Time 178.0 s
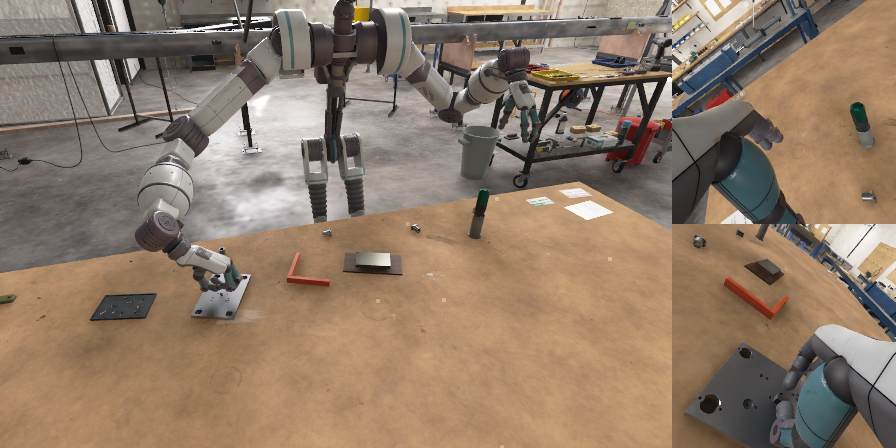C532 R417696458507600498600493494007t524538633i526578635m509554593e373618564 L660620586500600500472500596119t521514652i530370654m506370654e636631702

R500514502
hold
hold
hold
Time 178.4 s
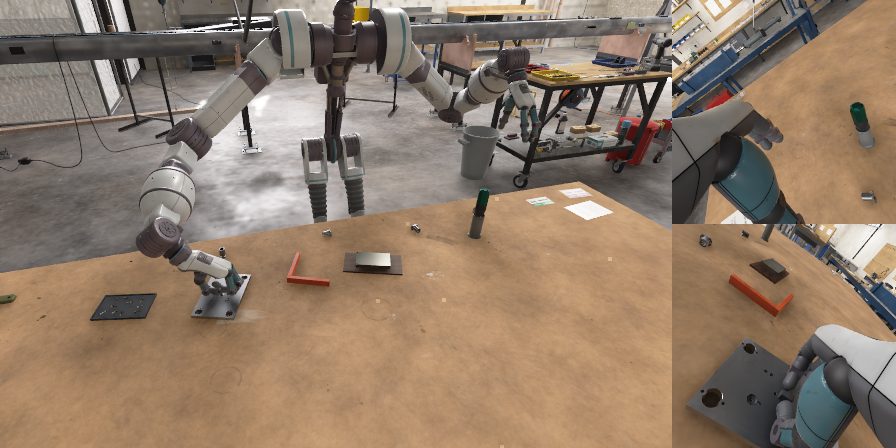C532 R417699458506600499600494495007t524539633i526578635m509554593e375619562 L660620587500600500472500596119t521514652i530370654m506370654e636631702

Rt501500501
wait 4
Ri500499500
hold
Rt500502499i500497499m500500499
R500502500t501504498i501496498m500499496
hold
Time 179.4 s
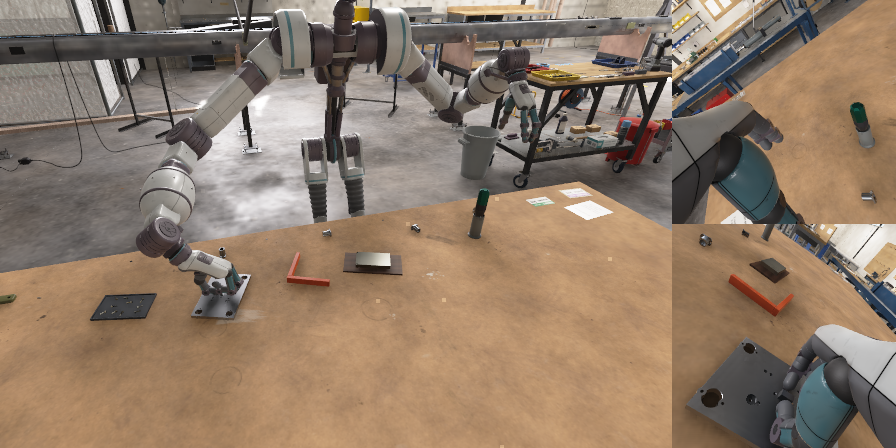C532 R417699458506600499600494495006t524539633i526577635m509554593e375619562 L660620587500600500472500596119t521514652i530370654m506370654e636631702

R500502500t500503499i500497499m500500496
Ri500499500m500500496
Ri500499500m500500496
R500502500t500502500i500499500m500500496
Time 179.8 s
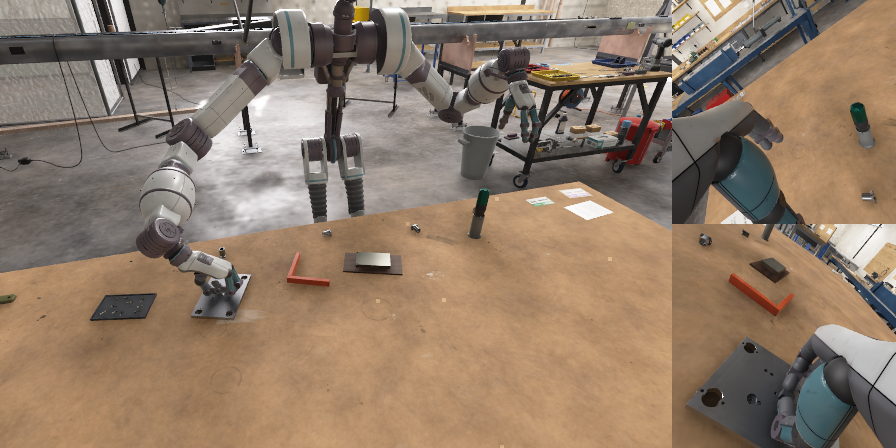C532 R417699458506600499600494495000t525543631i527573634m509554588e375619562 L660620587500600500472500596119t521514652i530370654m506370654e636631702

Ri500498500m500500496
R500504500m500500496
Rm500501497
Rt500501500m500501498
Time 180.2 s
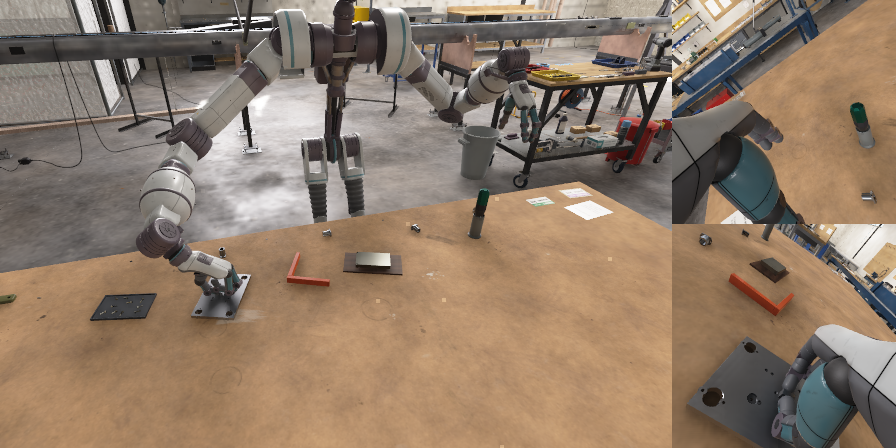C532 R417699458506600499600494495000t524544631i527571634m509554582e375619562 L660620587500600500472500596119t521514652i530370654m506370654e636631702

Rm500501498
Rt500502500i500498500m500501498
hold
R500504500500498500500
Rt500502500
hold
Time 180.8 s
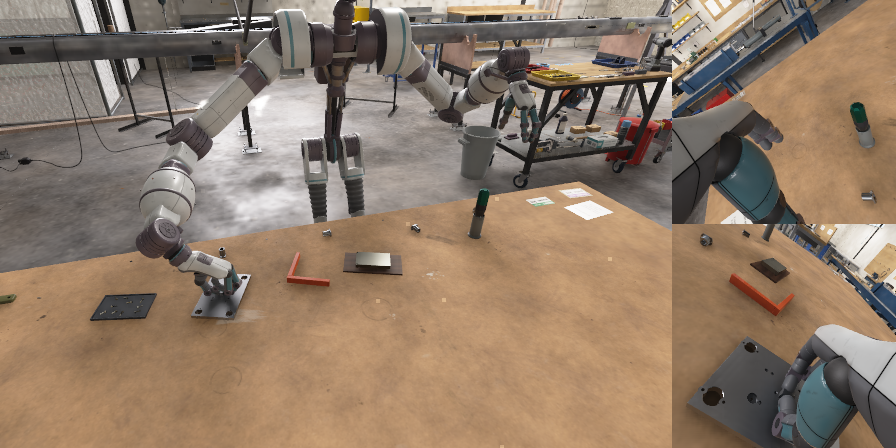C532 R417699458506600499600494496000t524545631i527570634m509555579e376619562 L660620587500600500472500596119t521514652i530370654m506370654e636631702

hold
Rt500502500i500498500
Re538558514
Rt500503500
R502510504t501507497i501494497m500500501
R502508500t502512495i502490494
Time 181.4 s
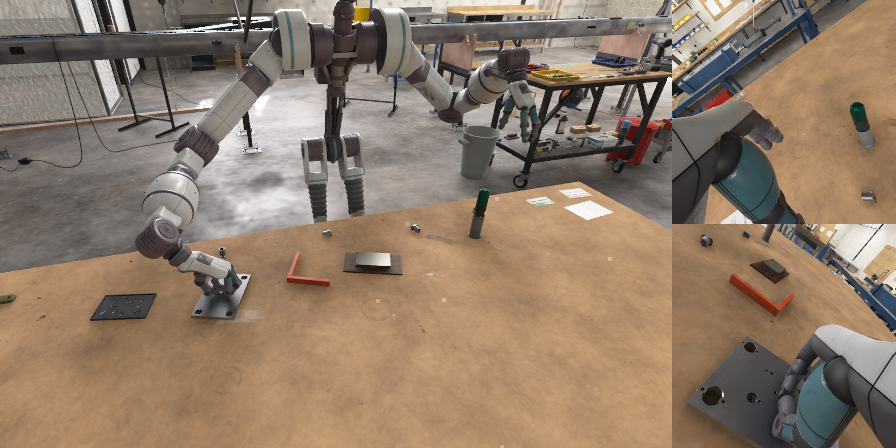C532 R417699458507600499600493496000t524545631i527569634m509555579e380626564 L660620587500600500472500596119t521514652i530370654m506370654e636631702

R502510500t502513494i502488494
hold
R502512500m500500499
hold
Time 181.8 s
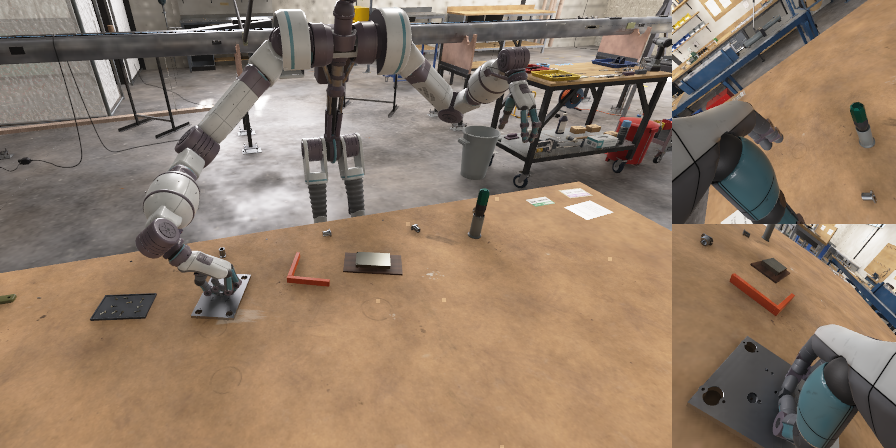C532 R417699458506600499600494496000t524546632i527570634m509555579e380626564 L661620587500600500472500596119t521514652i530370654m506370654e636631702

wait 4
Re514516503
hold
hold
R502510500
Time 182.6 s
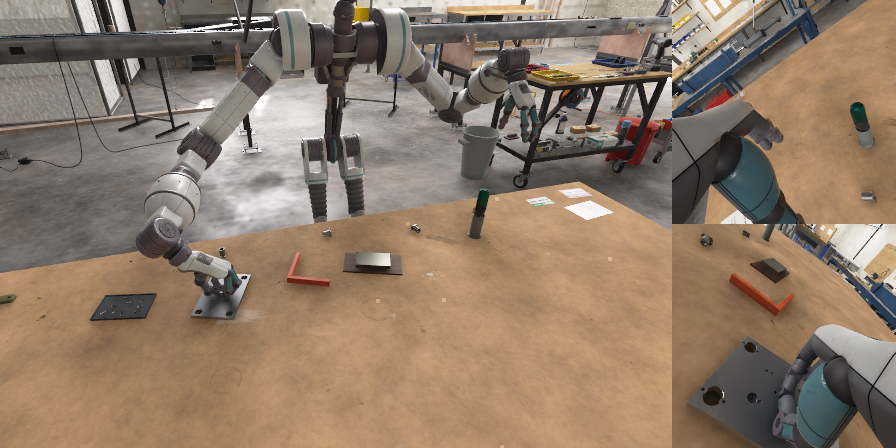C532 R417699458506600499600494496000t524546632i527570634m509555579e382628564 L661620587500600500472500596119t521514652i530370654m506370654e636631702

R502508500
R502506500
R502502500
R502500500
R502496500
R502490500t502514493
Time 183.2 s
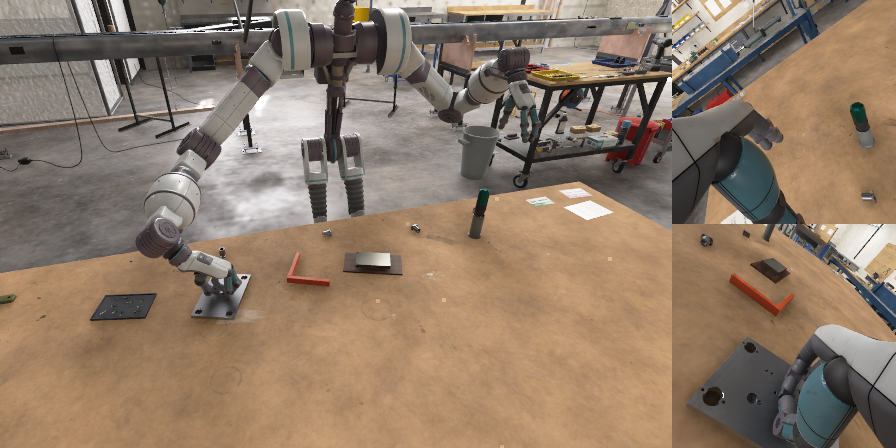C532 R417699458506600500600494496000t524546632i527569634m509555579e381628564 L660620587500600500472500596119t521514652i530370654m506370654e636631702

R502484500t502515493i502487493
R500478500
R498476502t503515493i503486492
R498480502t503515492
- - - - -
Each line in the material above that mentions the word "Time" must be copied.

Time 178.0 s
Time 178.4 s
Time 179.4 s
Time 179.8 s
Time 180.2 s
Time 180.8 s
Time 181.4 s
Time 181.8 s
Time 182.6 s
Time 183.2 s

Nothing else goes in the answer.